Это тоже поразило Мосса. Когда у него появилась возможность спросить Ника Кантареллу, он спросил. Кантарелла начал смеяться. “Я укушу. Что смешного?” Спросил Мосс.
“Конфедераты знают, что делают, вот и все”, - ответил Кантарелла. Он все еще смеялся, и его не волновало, кто его слышит. Он думал, что это было чертовски забавно. “Если мы копаем туннель, эти рейки - лучшее, что мы могли бы использовать для его укрепления”.
“О”. Забрезжил свет. “И если они не пропали, значит, мы не копаем туннель?”
“Я этого не говорил”. Кантарелла был очень застенчив. “Ты так сказал. Если немного повезет, охранники так и подумают”.
“Значит, мы роем туннель?” - Настаивал Мосс.
“Этого я тоже не говорил. Я ничего не говорил. Это закон Уоддая - Пятая поправка, вот и все”.
Мосс не имела большого отношения к Пятой поправке, когда занималась юридической практикой в оккупированном Онтарио; она не пересекала границу с армией США. Она также не была такой сильной, как могла бы быть в США. С 1880-х годов и вплоть до Первой мировой войны Соединенные Штаты готовились к матчу-реваншу против Конфедерации. Ничто не мешало подготовке - и, благодаря сговорчивому Верховному суду, это ничто включало в себя большие куски Конституции США.
Когда он подробно высказал свое мнение о Пятой поправке и о лошади, на которой она была введена, он только еще больше рассмешил Кантареллу. “Черт возьми, ты же знаешь, что теперь я легален”, - проворчал Мосс. “Меньшее, что ты мог бы сделать, это рассказать мне, что происходит”.
“Кто сказал, что я знаю?” Ответил Кантарелла. “Я просто здесь работаю”. Если бы он вылил Моссу на голову кастрюлю с холодной водой, та закипела бы примерно за тридцать секунд. Лицо Мосса, должно быть, сказало ему об этом. Когда он снова рассмеялся, в нем было некоторое смущение. “Не проси того, чего я не должен тебе давать, приятель”.
“Почему бы и нет?” Мосс продолжал кипятиться. “Единственная причина, которую я вижу, заключается в том, что ты все еще думаешь, что я, возможно, не являюсь товаром”.

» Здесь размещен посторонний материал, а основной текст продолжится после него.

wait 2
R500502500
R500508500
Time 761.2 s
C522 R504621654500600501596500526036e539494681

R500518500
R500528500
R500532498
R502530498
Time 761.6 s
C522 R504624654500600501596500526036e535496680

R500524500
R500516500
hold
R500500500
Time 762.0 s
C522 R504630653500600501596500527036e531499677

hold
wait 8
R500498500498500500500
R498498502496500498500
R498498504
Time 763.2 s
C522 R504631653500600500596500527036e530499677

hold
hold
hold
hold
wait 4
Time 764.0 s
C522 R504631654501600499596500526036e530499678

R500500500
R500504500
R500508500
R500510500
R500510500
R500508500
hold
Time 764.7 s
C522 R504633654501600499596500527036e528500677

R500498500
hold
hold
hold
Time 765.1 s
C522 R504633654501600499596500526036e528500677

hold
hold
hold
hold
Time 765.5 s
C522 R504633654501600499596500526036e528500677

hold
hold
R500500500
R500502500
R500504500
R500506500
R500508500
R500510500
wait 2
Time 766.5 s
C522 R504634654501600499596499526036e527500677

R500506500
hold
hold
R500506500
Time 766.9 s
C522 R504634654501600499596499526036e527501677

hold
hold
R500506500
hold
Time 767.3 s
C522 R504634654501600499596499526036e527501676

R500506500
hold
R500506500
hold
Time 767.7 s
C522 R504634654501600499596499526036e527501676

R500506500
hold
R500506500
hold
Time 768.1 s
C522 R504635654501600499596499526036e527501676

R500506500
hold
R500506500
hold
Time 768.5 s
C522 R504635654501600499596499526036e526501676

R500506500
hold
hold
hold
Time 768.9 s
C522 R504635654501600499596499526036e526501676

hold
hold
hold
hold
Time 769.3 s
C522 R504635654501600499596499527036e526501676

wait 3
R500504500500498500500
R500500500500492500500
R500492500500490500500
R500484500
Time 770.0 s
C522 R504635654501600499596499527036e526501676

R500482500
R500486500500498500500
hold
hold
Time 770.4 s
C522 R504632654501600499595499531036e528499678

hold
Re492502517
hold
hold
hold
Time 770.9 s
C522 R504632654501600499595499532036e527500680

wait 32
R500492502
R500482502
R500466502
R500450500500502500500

“Тогда ты недостаточно усердно ищешь”. В голосе жителя Нью-Йорка зазвучали жесткие нотки. “Мне насрать, даже если ты такой же законный, как Тедди Рузвельт. Чем больше людей знают больше, чем следовало бы, тем больше шансов у ублюдков Физерстона выбить из них информацию. Ты уже вбил это в свою чертову тупую башку, или мне нарисовать тебе картинку?”
“О”. Температура Джонатана Мосса резко упала. Ему не нравились соображения безопасности, но он их понимал. “Извините, капитан. Я перешел границы дозволенного”.
“Не беспокойтесь об этом”. Как и большинство людей, Кантарелла был более склонен к великодушию после того, как добился своего. “Когда придет время - если придет время - ты узнаешь все, что тебе нужно знать. До тех пор просто расслабься. Пусть Джейк Физерстон оплачивает твою комнату и питание - и твою зарплату тоже”.
“Ему нужно кое-что узнать об гостиничном бизнесе. Предполагается, что вам не нужно запирать своих клиентов, чтобы заставить их остаться”, - сказал Мосс. Ник Кантарелла подумал, что это чертовски забавно. Мосс бы тоже так сделал, если бы был по другую сторону колючей проволоки.